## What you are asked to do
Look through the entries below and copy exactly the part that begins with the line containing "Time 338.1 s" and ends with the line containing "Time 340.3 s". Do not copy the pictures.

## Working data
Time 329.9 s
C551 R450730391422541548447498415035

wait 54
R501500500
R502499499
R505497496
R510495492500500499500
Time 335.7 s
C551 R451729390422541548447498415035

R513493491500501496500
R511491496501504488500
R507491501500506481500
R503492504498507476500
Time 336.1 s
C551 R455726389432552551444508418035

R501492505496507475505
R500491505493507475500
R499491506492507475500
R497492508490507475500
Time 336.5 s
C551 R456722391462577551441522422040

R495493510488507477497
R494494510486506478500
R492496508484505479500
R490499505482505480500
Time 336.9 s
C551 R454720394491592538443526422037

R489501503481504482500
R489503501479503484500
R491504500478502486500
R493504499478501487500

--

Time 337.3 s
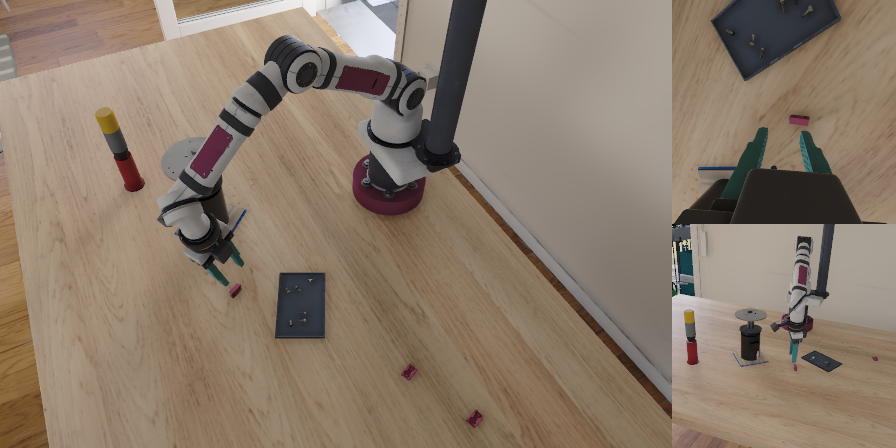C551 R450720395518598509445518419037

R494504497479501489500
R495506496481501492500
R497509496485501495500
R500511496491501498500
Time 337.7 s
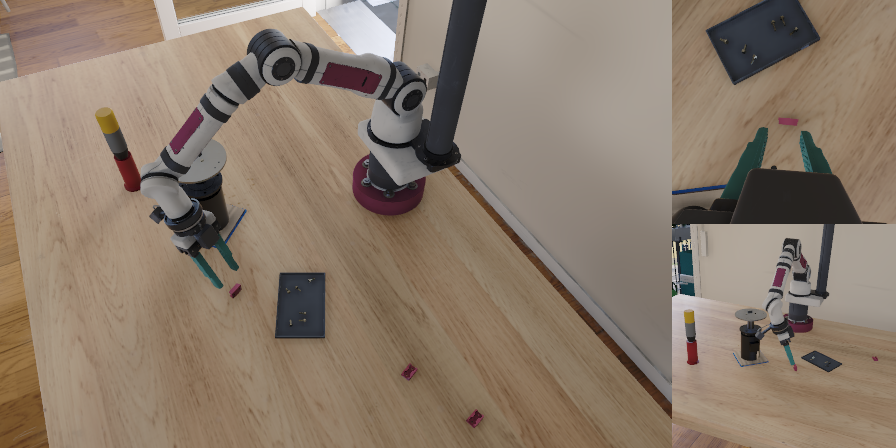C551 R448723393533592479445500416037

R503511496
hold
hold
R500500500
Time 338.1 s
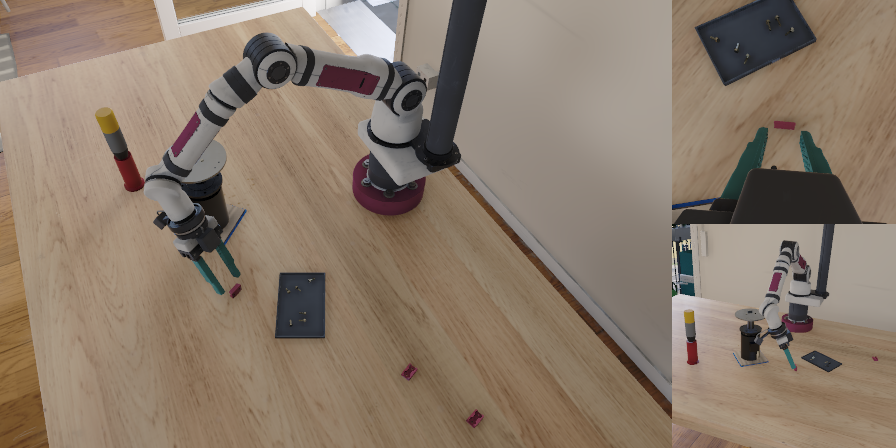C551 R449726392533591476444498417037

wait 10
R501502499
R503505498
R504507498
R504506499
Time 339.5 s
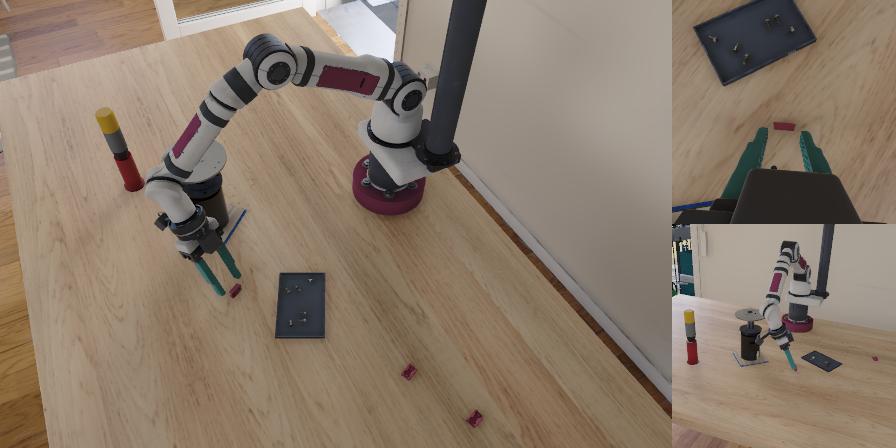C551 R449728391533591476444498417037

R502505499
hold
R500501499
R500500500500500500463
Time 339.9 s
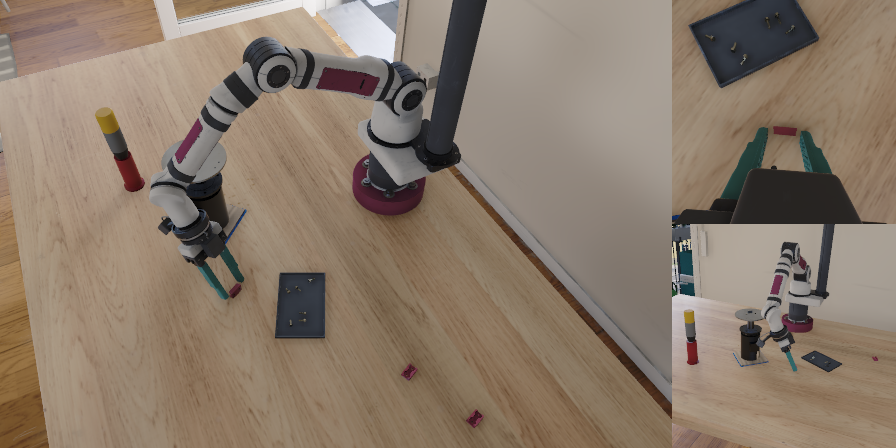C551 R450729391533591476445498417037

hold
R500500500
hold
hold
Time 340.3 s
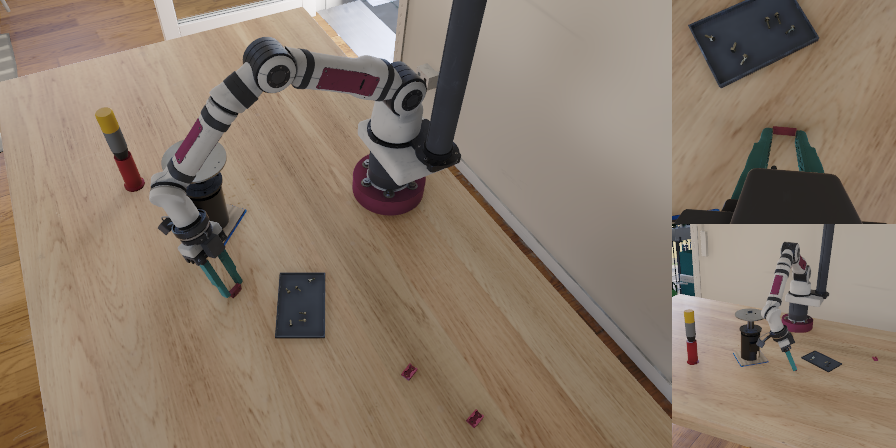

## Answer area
Time 338.1 s
C551 R449726392533591476444498417037

wait 10
R501502499
R503505498
R504507498
R504506499
Time 339.5 s
C551 R449728391533591476444498417037

R502505499
hold
R500501499
R500500500500500500463
Time 339.9 s
C551 R450729391533591476445498417037

hold
R500500500
hold
hold
Time 340.3 s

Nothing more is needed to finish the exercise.